Sustainability is no longer a “nice-to-have” for fintechs — it’s a game changer. At Fintech Live London, three industry leaders shared how embedding ESG (Environmental, Social, and Governance) goals into fintech platforms can unlock a 16% revenue growth advantage while driving meaningful climate action.
In a fireside chat moderated by Neil Perry, Group Broadcast Director at BizClik, Raquel Orejas (ESG Director, Payhawk), Karolina Derwisz (Senior Director of Sustainable Solutions, Visa), and Roberto Bruggemann (Co-founder and CTO, Lune) unpacked why sustainability has surged to the top of business agendas, the barriers companies face, and how fintechs are perfectly positioned to accelerate change.
Watch: Fireside: Fintech, Sustainability, and Revenue Growth at FinTech LIVE London 2024
https://youtu.be/aUGfTp5xVPA?feature=shared
Sustainability is no longer an isolated initiative—it’s a central driver of business strategy.
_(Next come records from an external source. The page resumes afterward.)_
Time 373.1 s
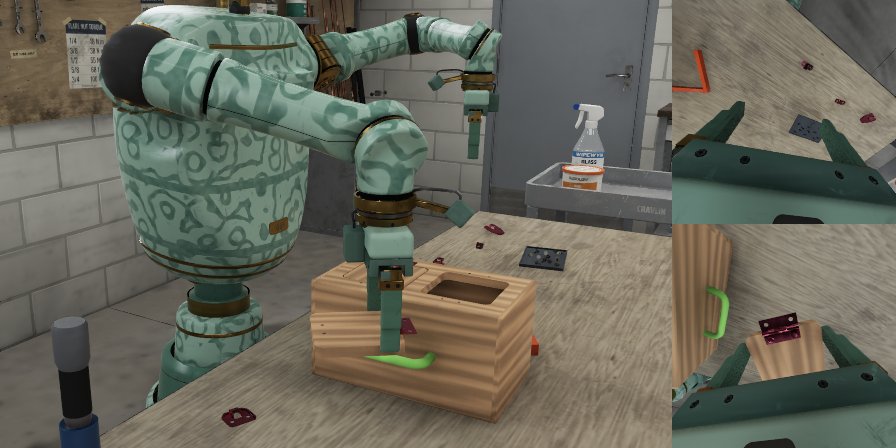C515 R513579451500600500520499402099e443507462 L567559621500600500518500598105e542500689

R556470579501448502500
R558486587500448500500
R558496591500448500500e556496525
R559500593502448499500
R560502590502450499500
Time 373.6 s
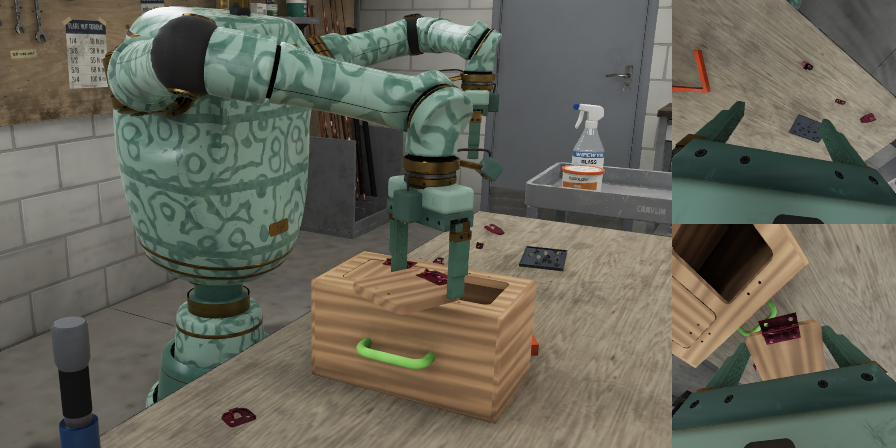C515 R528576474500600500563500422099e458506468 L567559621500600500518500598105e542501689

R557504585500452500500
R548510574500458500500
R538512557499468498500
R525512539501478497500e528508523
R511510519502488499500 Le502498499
Karolina explained that the momentum is powered by an ecosystem-wide shift:
Roberto added that businesses face a stark choice: “Ignore the climate challenge at their peril, or proactively embrace sustainability to stay ahead. Those who hesitate risk losing customers and being forced to act later, under greater regulatory pressure.”
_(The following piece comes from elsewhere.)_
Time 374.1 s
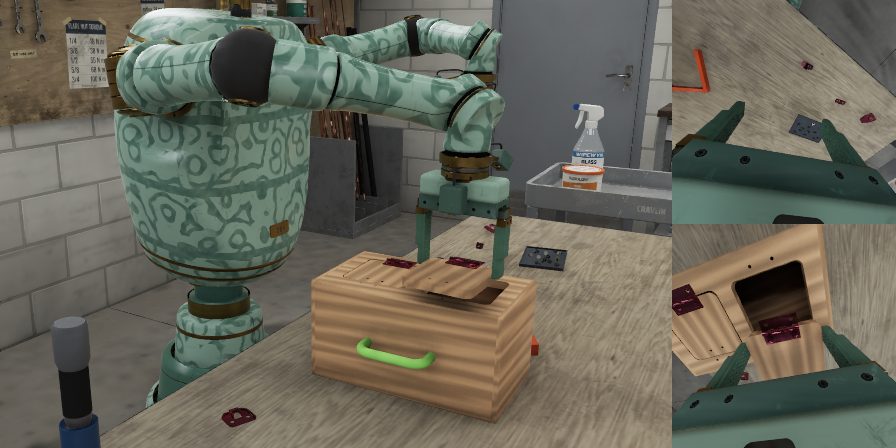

This alignment of consumer, investor, and regulatory priorities means businesses can no longer ignore sustainability—but adopting it is far from straightforward. This is why many businesses are turning to their partners for support.
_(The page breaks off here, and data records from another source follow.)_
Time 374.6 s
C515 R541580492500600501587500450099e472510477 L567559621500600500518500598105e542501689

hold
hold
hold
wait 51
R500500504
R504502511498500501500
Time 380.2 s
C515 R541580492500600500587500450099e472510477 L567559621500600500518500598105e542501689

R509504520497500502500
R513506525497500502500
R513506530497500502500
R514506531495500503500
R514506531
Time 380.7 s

The panel agreed that many businesses struggle to turn good intentions into meaningful action due to systemic barriers.
Raquel pointed to visibility as a major challenge for Payhawk’s customers: “Most companies don’t have clear insight into their spending’s environmental impact. Traditional systems aren’t equipped to track ESG metrics, leaving businesses in the dark.”
Roberto echoed this, noting the lack of education on sustainability: “Many companies don’t know where to start. The complexity of regulations and reporting requirements creates friction, and too often, climate action feels disconnected from everyday business processes.”
Karolina addressed the intention-action gap that stymies progress: “Our research shows that price isn’t the only barrier. Businesses also struggle with access to information and sustainable options. These are solvable problems—and fintechs are ideally placed to provide the solutions.”
These obstacles present an opportunity for fintechs to step up, not just as service providers but as enablers of meaningful change.
The conversation then turned to solutions, with each panellist sharing how fintechs are bridging the gap between ambition and action.
Karolina highlighted Visa’s partnerships with innovators like Lune, Ecolytiq, and Plan A: “These collaborations empower our issuers to offer actionable tools that help customers not only measure but act on their sustainability goals.”
Raquel shared how Payhawk Green, powered by Lune, enables customers to track and calculate emissions from their transactions, with a particular focus on Scope 3 emissions: “Our platform simplifies ESG data collection and reporting, making it easier for businesses to integrate sustainability into their financial operations.”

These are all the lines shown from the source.